Hi, A related question....how did you determine that the resistor needed to be smaller. I can see that if the CCS effectively increases the output impedance of the circuit but I was not aware that the CCS would do this. In all the designs I have seen using passive RIAA compensation the resistor plus the effective output impedance of the preceding stage are added together to get the right response.
What kind of noise? A CCS is very unlikely to provide much improvement and may even increase noise. What size is the input grid stopper? The unbypassecd cathode resistors are also not helping.
In the original circuit the impedance at the anode of the first stage is anode impedance in parallel with the anode resistor. In the modified circuit it is just anode impedance, so will be greater. Hence the build-out resistor needs to be smaller in order to present the same impedance to the rest of the RIAA network. Given this, the rest of the network needs no change. Note that 'anode impedance' is modified by the unbypassed cathode resistors, so will be greater than the datasheet value.
I agree with Merlin. Why do you think a CCS will improve "noise"?
I agree with Merlin. Why do you think a CCS will improve "noise"?
What I learned from reading several forums on the internet is that the use of active loads (CCS’s) in vacuum tube amplifiers has several advantages over resistive loads. These including full mu of the tube, lower distortion, and greatly improved power supply noise rejection.
I've never experimented with this philosophy, but would like to give it a try.

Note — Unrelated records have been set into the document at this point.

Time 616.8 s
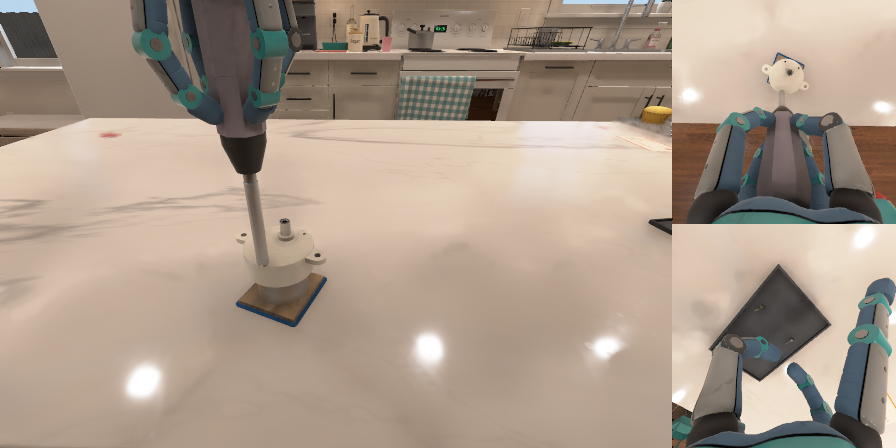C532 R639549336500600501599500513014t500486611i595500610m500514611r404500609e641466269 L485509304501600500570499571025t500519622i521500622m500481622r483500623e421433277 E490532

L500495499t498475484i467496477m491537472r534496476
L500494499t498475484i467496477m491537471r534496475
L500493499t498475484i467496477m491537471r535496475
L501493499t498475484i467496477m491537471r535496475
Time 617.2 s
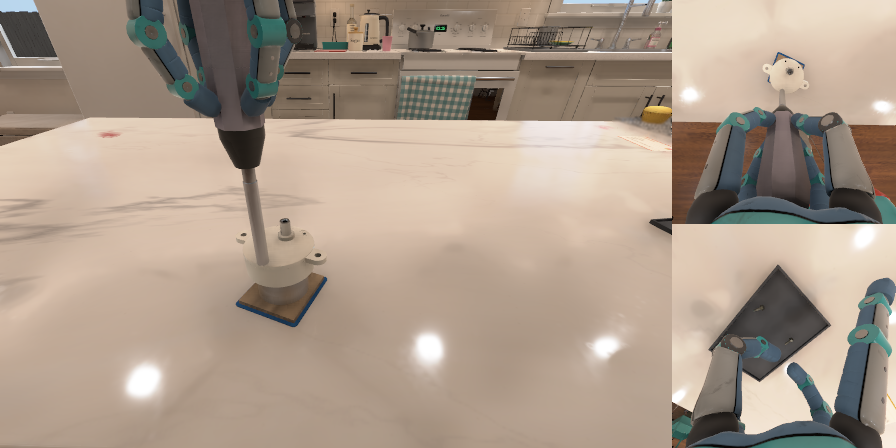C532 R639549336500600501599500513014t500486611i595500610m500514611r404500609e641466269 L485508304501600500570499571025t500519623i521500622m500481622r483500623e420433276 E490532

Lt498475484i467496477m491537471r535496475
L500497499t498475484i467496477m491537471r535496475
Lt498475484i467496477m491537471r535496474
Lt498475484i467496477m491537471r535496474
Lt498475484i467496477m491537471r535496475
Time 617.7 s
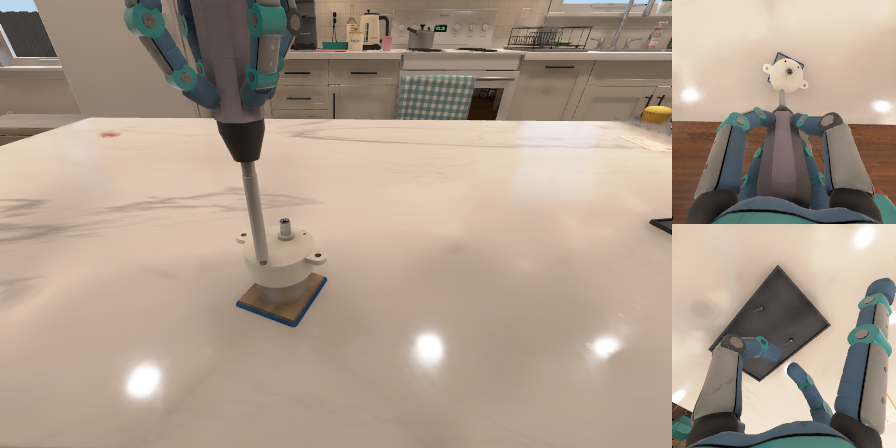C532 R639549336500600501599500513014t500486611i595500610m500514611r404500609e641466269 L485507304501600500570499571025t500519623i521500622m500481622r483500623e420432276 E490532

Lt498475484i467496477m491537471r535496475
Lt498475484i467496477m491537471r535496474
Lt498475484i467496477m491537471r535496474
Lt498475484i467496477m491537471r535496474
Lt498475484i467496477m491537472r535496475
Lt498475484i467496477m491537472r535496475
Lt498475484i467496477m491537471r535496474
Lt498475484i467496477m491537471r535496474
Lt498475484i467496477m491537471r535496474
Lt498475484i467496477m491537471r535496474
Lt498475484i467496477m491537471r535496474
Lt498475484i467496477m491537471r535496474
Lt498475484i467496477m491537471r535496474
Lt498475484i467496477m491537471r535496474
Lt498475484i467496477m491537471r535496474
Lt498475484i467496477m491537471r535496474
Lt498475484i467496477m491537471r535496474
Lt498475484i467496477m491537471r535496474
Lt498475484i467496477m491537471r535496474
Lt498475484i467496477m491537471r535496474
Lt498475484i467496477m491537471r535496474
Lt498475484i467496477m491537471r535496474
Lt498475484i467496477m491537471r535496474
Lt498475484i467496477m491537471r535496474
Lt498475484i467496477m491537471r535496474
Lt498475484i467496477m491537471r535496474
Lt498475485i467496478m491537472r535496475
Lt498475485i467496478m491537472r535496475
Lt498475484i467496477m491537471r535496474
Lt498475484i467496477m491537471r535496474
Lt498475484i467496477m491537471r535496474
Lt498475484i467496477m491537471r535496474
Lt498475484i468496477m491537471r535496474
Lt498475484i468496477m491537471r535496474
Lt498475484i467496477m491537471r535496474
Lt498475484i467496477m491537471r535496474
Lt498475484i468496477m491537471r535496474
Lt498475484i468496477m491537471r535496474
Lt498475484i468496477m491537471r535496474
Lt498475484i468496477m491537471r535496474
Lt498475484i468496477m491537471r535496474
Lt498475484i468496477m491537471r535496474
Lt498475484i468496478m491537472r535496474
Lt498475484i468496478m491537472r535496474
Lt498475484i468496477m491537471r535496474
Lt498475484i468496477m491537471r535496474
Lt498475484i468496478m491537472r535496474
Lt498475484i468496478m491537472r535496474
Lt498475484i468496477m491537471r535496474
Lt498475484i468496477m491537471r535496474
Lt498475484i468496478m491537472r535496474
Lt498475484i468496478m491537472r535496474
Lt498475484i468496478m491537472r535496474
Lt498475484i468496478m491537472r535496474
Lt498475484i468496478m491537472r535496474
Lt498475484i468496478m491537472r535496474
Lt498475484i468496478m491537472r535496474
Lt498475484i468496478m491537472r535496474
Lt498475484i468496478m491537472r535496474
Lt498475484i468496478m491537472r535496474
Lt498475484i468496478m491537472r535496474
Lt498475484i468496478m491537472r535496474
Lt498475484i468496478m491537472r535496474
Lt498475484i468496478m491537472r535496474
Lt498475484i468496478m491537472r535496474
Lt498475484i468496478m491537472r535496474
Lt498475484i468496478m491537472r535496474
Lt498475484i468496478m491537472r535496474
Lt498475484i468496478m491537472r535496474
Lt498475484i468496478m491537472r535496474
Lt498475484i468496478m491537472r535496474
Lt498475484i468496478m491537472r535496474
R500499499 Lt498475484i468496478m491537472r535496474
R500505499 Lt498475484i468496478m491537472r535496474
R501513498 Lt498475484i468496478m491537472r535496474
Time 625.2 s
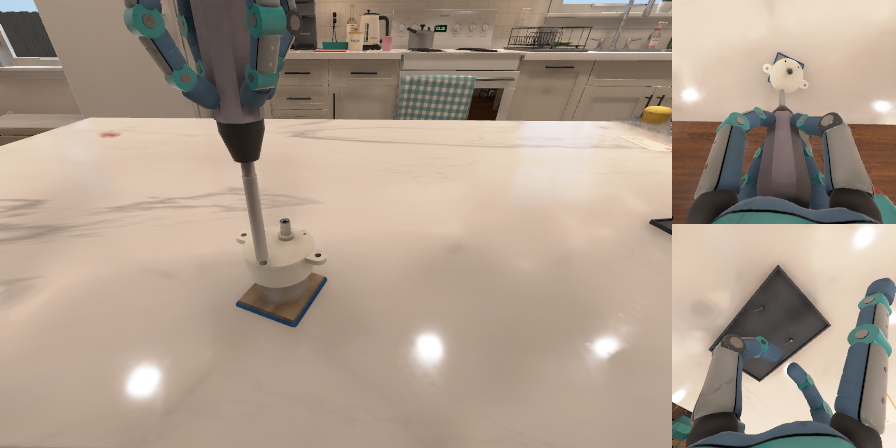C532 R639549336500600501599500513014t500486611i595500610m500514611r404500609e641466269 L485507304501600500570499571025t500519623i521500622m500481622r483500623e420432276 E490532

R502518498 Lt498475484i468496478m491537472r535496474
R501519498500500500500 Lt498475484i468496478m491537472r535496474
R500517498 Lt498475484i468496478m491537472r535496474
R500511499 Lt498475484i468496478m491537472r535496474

The tubes that I'm using are 5751 in the first, and 12AX7 in the second stage (2nd stage not on the attached schematic)
To increase gain is not my primary goal, (less gain would even be better), but
to reduce hum is what I'm looking for
I've never experimented with this philosophy, but would like to give it a try.
The tubes that I'm using are 5751 in the first, and 12AX7 in the second stage (2nd stage not on the attached schematic)
To increase gain is not my primary goal, (less gain would even be better), but
to reduce hum is what I'm looking for
Ah, you mean hum rather than (random) noise. Are you using DC heaters?
To answer you original question, the original source resistance of the input stage is about 45k ohms. With a CCS it will be about 78k ohms, so you would need to reduce the 219k resistor by 78-45=33k ohms (i.e. you need 186k)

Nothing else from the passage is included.